计白当机立断让医生给他固定了一下,然后换了身衣服,叫司机送他出城。
司机也不犹豫,这人现在就是定时炸弹,只有送走才能保证大伙的安全。
好在诊所离出城口不远,很快司机把他拉到了老捷达处,计白想着要自己开车回去,毕竟车是花钱买的。但是司机看他那款老捷达的样子,怕他撞死在高速上。
于是咬了咬牙继续拉着计白往家赶,这一开就是1000多公里。一路上计白一直躺在后座上,吃饭上厕所的时候也都在没人的地方解决,倒也没有被摄像头拍到。
到了家的计白心下稍安了些,司机在看到几面墙都是刀具的时候,说了句:“尾款很快就会打过来。”
司机走后,废品收购站的二狗,就摸了过来。
在看见计白肩膀上的临时固定护具后,心下了然。
计白这满屋子刀具都是拿他家的材料打造的,而这货又没什么其他的本事,给人当打手是迟早的事。看看,这不就受伤了嘛。
计白看见二狗,没什么意外,这货之所以叫二狗,就因为狗鼻子灵着呢!
二狗见计白不理他,也不在意,而是笑眯眯地凑了上来。
“老白,受伤了哈!咋整的,伤得重不重呀?”
计白脑袋微抬,眉毛上挑,看了二狗一眼说道:
“骨头碎了,有点移位。”
二狗一愣,随后眼珠一转,
“那你这是不敢去医院喽?”
计白没有回答,他现在心里很乱,怕警察会找上门,又怕自己的手臂废掉。
二狗见计白没有回话,也不在意,又继续靠近了几分,
“我知道一个正骨的,差不多能治好你的肩膀。”
计白闻言心中一喜,但知道这小子不是什么好饼,不知道在哪里挖坑呢!
于是冷着脸问道:
“怎么说?”
见计白心动,二狗清了清喉咙,正色道:
“我有一个远房二舅,从前干过兽医。你也知道,现在养牲口国家没补贴了,养的人自然就少了,我那二舅现在改行帮人正骨了。”
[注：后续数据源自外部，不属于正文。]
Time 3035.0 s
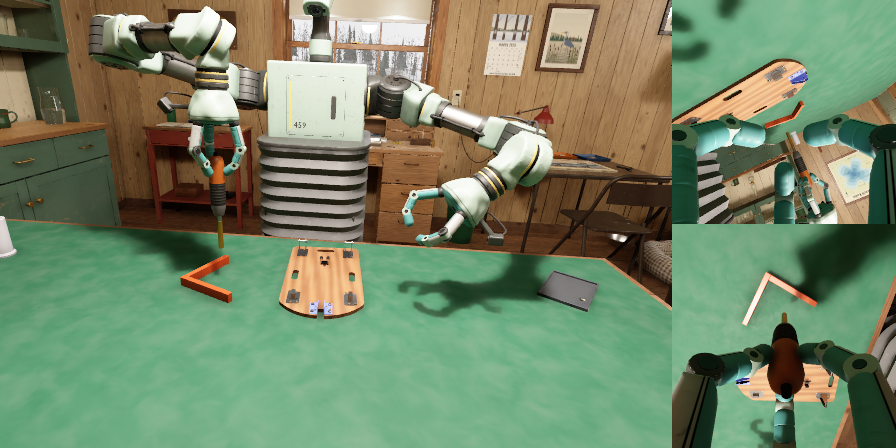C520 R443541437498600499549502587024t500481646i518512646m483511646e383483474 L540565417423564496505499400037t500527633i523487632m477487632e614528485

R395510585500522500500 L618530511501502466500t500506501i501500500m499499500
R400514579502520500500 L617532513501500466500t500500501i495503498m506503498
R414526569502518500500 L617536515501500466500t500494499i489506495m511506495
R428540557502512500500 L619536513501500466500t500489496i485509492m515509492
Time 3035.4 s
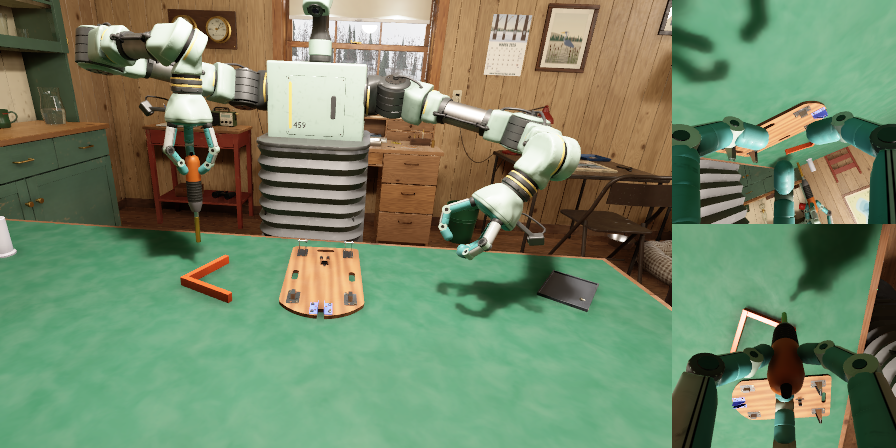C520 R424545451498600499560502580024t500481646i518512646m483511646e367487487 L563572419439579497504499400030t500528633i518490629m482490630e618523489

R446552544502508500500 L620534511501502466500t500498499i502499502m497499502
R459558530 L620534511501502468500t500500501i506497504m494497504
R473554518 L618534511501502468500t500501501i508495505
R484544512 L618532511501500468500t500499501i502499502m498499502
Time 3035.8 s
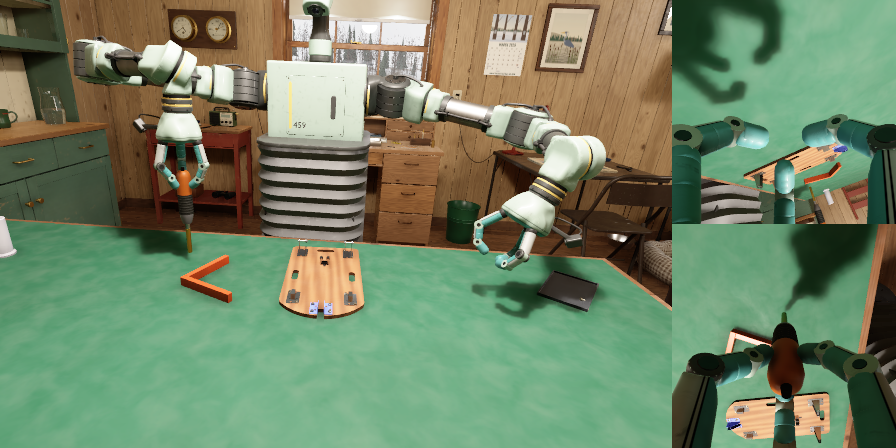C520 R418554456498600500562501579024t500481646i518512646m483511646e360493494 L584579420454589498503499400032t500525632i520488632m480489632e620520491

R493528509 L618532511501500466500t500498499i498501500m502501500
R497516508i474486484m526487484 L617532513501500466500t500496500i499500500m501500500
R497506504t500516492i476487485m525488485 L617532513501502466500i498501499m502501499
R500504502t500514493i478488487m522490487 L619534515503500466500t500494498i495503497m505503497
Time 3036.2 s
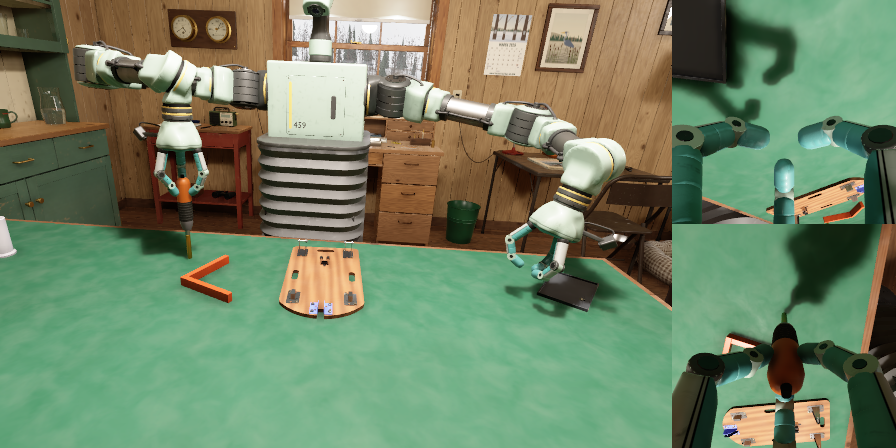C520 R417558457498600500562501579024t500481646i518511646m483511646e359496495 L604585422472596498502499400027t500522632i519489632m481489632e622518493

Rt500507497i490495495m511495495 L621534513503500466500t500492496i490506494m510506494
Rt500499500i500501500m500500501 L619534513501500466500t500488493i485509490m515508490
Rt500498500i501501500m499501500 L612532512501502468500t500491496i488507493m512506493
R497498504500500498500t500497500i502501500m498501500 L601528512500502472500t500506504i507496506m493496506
听完二狗的叙述,计白皱起了眉头,这特么的哪儿跟哪儿啊!
见计白这副表情,二狗又说道:
“你别信不着,这人啊和动物实际上没啥区别,况且那些牲口经常把腿弄断,那都是我二舅治的。再说,你现在也不是找不到人不是。”
一番说辞,计白心动了,死马当活马医吧,大不了就是多遭点罪。
于是二狗在收了一千元好处费后,把计白带到了二舅的住所。